Would that the responsible dog owners of OS lived in my neighborhood. And iamsurly, I'm not sure it's a decision I'd like to have to make, though those very same fratboys do occasionally leave presents on the block from the other side of the digestive rainbow. Not to mention the homeless guys.
There's an old who lives in the building next door and brings his dog over to my building to pee in the flowerbeds that our condo association spent rather a lot of money on. We've talked to him, but he's about 50 years older than god, and he keeps on doing it.
Steve: only inside my head.
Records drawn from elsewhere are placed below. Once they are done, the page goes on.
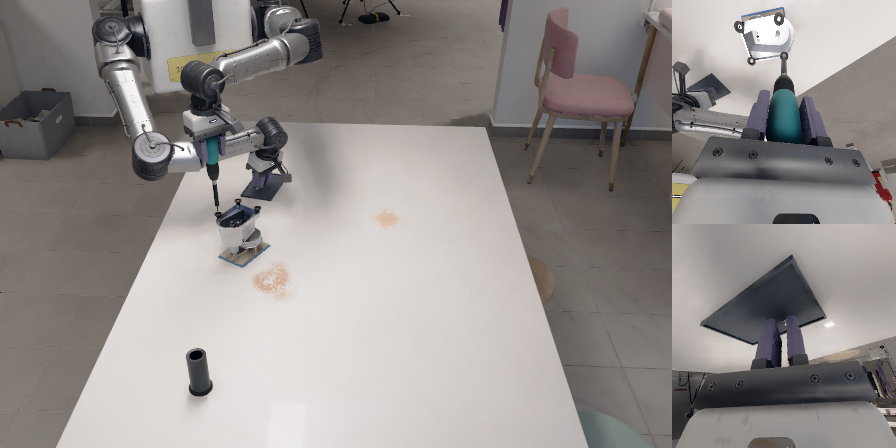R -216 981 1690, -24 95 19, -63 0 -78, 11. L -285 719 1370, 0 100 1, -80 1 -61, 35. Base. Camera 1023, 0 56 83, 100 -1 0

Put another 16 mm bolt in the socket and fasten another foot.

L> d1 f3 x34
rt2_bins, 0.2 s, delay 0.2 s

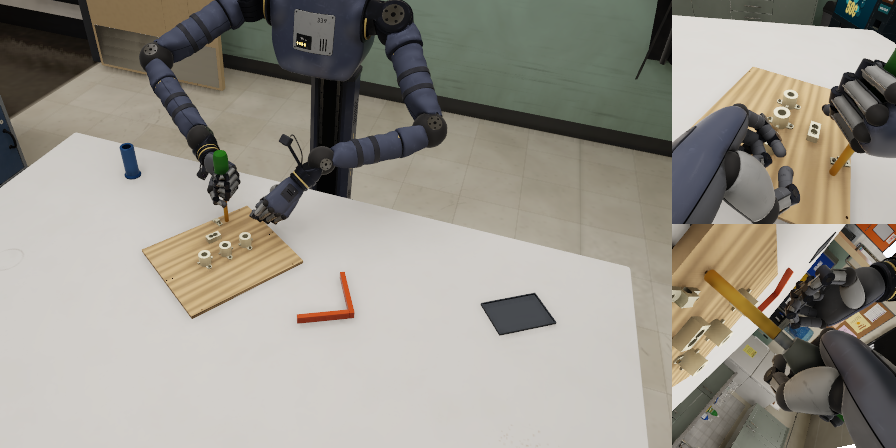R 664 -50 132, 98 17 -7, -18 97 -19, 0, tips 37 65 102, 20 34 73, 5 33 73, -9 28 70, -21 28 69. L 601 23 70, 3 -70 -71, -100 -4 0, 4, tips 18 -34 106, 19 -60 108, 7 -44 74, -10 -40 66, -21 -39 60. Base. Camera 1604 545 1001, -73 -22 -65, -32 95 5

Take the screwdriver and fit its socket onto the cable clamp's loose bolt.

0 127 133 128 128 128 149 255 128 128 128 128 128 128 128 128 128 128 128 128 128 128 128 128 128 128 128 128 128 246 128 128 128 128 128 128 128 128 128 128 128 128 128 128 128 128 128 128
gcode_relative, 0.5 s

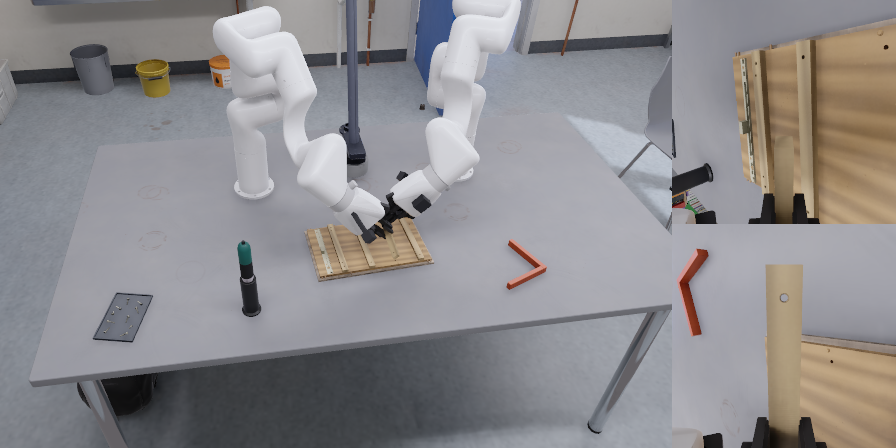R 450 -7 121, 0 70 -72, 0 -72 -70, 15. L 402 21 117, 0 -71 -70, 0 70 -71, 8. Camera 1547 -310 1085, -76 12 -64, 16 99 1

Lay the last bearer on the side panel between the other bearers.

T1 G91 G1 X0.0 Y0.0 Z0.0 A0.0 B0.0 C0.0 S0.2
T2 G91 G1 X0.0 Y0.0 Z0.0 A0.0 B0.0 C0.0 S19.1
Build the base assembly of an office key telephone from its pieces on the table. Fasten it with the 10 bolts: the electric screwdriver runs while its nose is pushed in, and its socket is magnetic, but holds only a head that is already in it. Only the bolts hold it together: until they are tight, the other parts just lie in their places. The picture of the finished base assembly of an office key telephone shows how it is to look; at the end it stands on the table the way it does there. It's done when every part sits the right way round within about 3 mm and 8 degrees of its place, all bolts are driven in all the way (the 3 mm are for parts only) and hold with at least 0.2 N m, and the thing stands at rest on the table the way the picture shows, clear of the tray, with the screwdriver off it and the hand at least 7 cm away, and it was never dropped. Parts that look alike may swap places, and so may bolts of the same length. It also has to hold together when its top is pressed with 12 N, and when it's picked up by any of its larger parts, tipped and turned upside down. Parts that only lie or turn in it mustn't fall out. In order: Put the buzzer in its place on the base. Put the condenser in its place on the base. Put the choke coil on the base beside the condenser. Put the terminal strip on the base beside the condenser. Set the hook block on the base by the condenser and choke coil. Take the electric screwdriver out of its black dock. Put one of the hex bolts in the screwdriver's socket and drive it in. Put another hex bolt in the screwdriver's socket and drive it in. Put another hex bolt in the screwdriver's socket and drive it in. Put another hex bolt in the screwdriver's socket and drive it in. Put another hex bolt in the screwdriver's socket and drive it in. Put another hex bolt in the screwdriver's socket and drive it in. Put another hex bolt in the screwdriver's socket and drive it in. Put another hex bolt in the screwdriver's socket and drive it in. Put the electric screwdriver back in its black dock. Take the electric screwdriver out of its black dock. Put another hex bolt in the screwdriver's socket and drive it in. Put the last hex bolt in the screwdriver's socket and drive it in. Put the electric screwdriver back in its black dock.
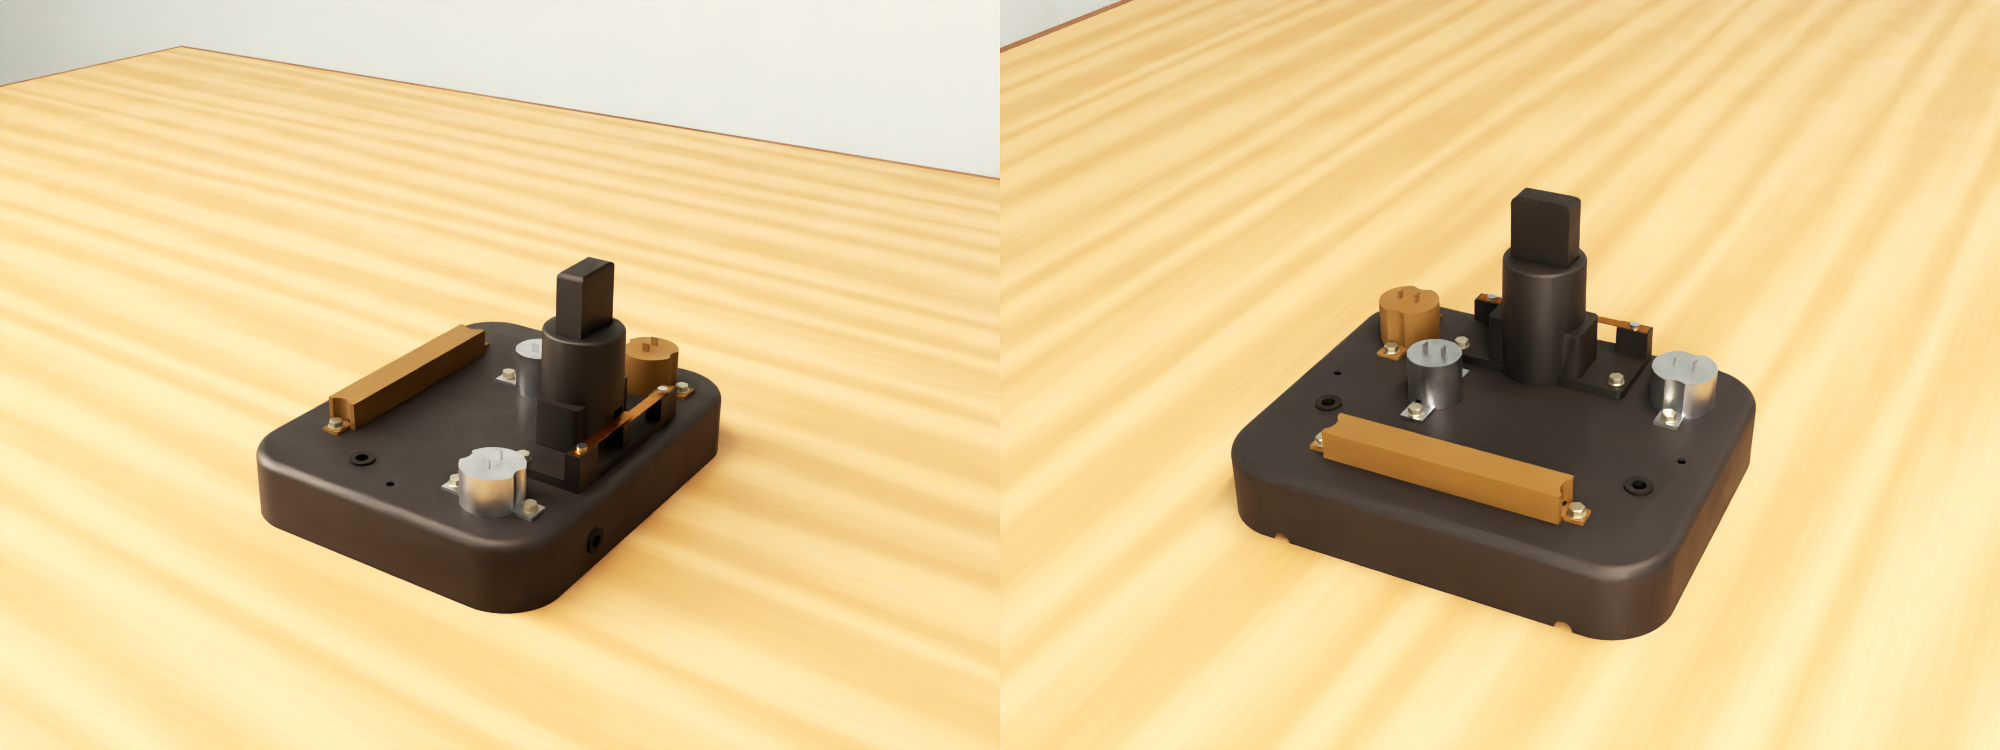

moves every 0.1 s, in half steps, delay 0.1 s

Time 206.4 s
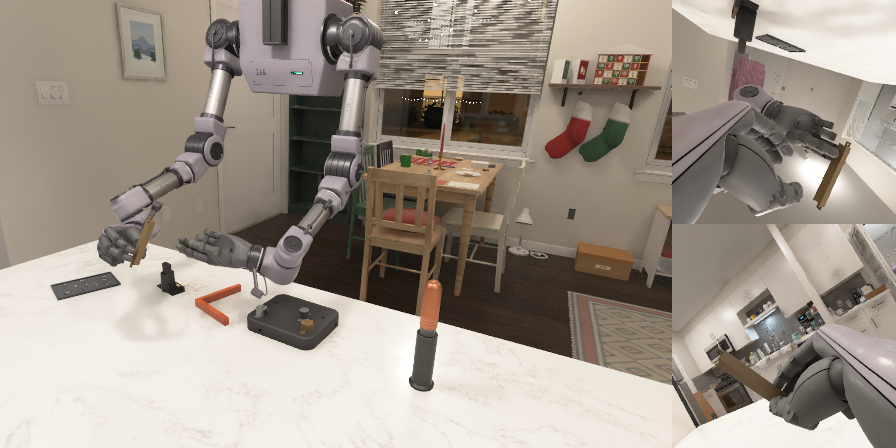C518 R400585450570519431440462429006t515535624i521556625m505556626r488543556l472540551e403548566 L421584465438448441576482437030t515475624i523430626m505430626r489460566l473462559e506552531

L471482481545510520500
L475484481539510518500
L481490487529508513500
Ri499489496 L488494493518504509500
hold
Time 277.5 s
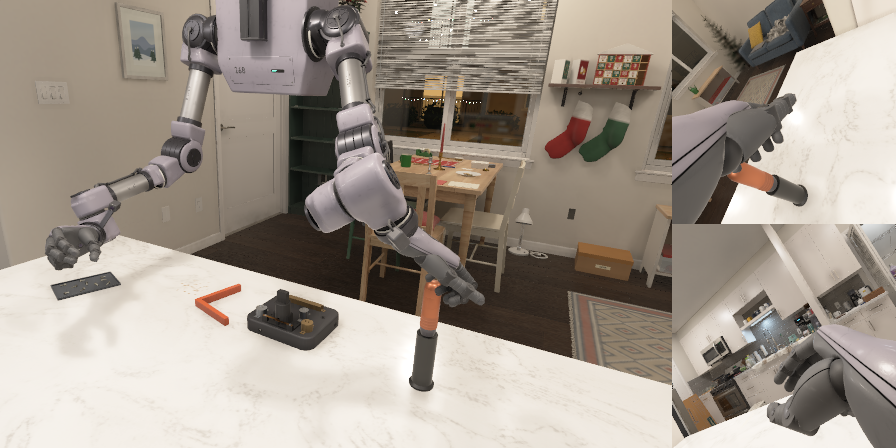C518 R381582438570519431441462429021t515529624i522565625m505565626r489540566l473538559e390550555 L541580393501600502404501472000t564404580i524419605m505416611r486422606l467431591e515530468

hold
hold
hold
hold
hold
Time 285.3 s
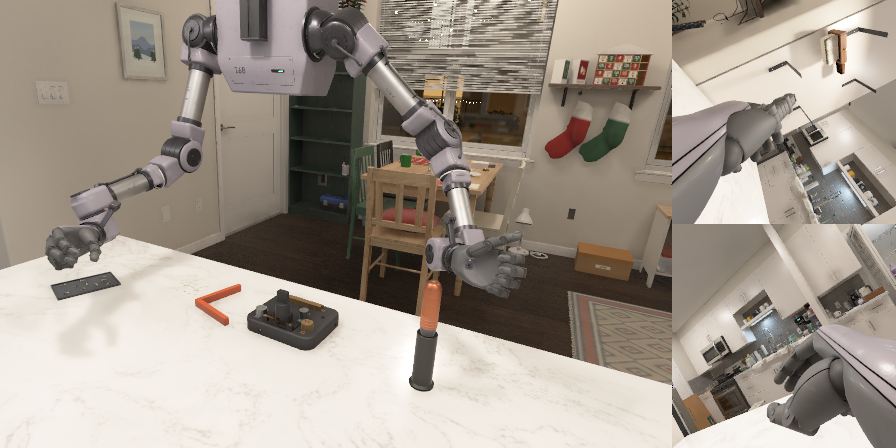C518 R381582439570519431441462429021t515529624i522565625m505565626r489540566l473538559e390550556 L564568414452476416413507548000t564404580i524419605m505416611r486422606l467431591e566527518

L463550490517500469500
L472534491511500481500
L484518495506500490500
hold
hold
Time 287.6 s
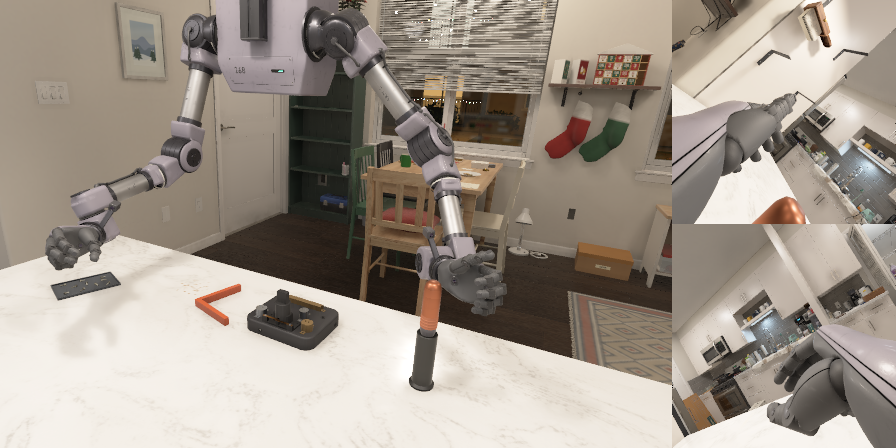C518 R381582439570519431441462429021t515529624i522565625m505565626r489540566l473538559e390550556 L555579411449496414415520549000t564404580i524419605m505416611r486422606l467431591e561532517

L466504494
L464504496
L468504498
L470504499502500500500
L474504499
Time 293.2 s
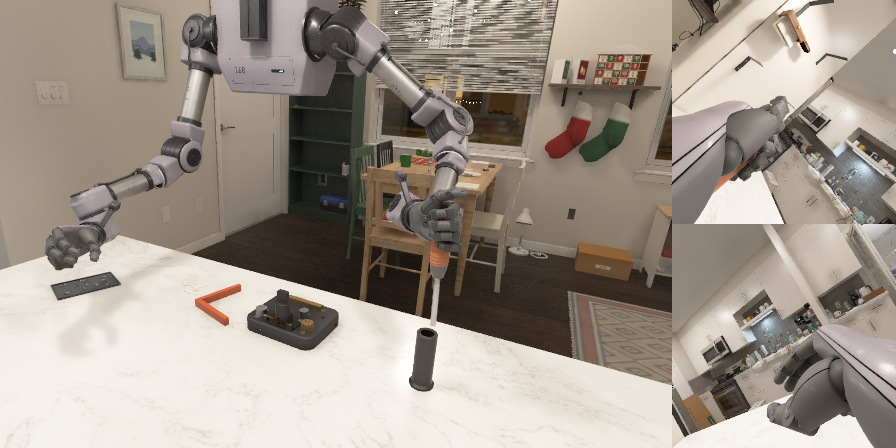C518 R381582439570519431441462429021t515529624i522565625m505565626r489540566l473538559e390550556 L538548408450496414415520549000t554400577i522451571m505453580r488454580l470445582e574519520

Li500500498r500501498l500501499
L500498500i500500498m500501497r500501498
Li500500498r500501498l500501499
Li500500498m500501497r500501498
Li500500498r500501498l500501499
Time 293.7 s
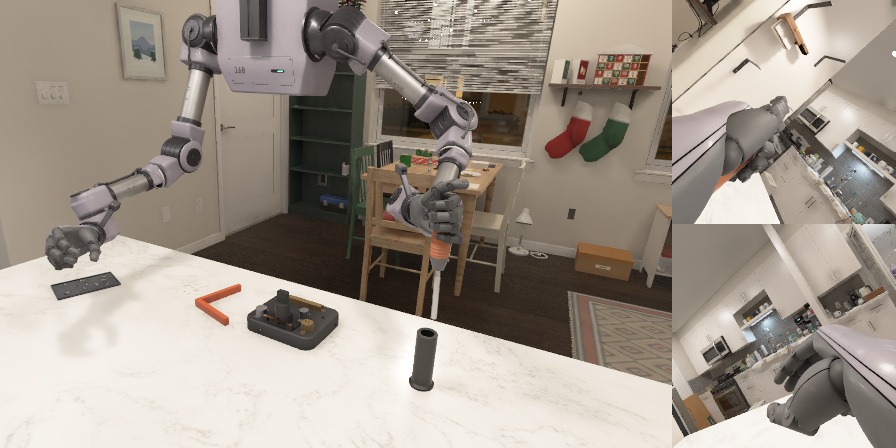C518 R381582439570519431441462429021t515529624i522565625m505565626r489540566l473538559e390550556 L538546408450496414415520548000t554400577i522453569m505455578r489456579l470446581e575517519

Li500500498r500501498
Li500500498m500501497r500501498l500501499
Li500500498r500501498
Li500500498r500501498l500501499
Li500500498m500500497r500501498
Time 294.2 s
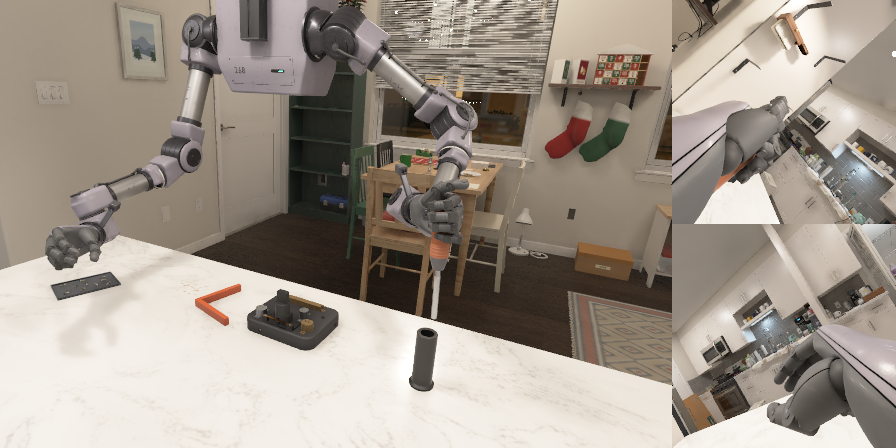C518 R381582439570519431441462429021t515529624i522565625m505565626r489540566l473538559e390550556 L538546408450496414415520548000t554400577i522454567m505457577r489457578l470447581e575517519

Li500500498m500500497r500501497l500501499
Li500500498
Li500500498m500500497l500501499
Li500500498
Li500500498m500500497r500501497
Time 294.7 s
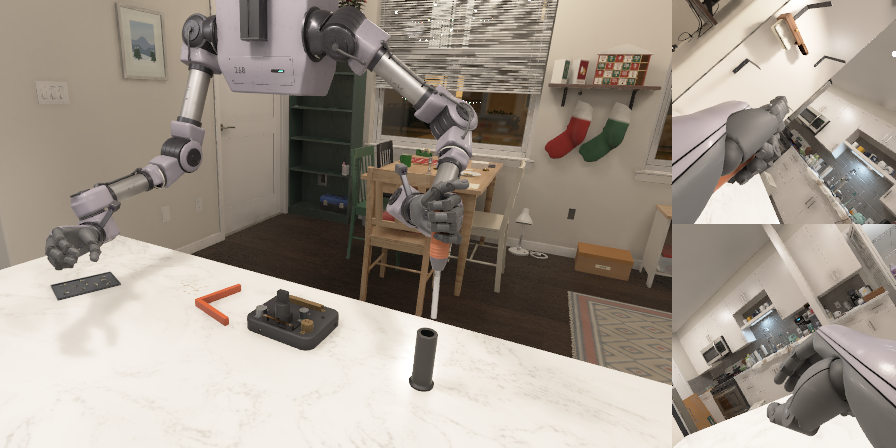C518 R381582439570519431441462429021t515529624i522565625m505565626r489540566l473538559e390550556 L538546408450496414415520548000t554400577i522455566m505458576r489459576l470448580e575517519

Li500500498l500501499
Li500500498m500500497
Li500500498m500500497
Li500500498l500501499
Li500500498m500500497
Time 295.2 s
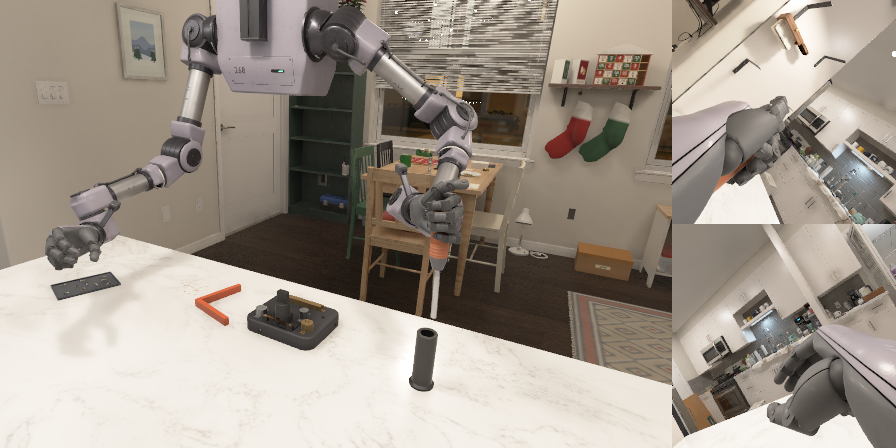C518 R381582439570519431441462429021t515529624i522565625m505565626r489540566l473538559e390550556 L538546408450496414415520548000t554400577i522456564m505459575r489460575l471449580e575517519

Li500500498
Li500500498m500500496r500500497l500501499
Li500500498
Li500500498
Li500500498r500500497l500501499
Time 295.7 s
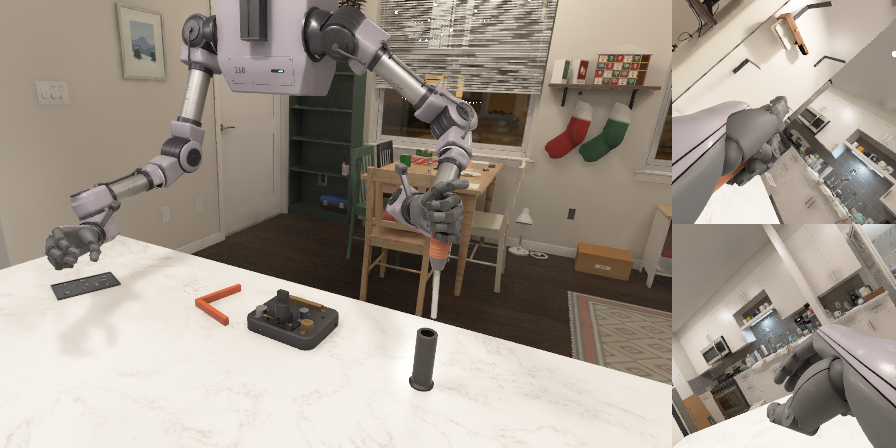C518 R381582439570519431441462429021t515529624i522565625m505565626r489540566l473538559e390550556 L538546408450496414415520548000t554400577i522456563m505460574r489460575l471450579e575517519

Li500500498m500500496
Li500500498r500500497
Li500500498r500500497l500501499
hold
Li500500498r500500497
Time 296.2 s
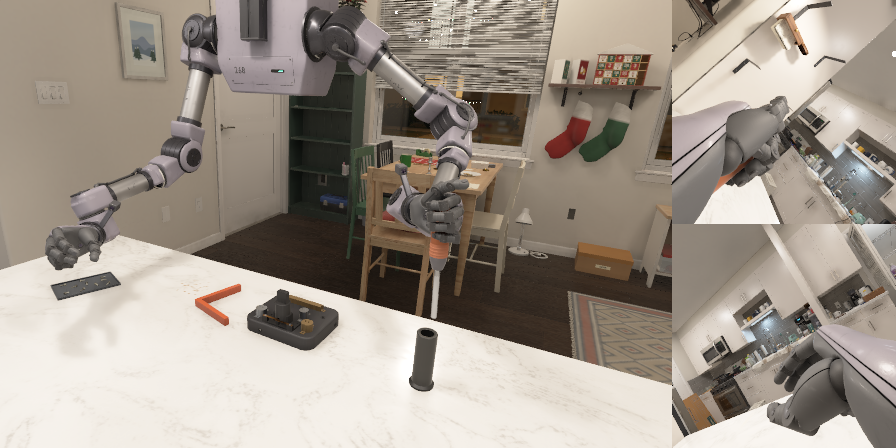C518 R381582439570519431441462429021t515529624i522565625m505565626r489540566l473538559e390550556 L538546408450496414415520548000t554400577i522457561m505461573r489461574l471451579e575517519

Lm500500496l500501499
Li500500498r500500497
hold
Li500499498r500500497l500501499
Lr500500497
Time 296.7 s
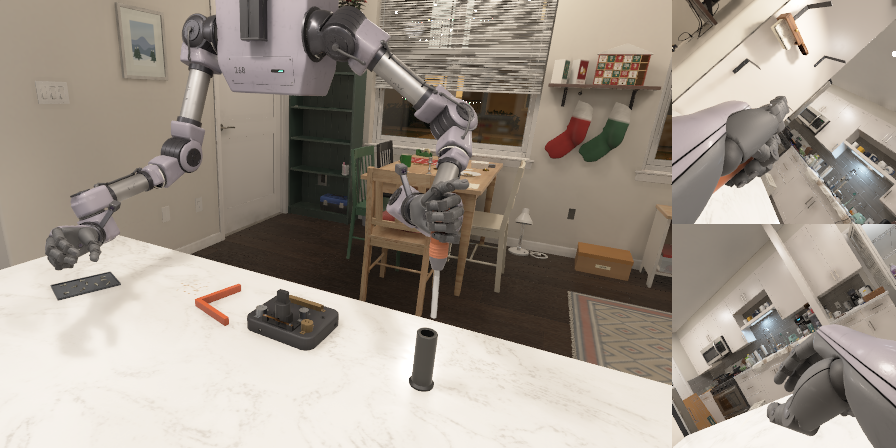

I think they are nonetheless plotting against me.
Anyway. I'm just today stepping down off of a very high dosage of steroids, the course of which I learned there were things inside of me I never knew existed, and which scared me and made me worry what I am capable of, and frankly, Floyd, I had to wonder if maybe you and I are living parallel lives right now, pharmacologically speaking!
Sis, if you disclose the "fingerpainting" incident, I will have to send my goons to rough you up.
And this is kind of funny: my friend who went to Africa for the cheetah project just got a dog today, and after reading the post this morning promised to always pick up after him.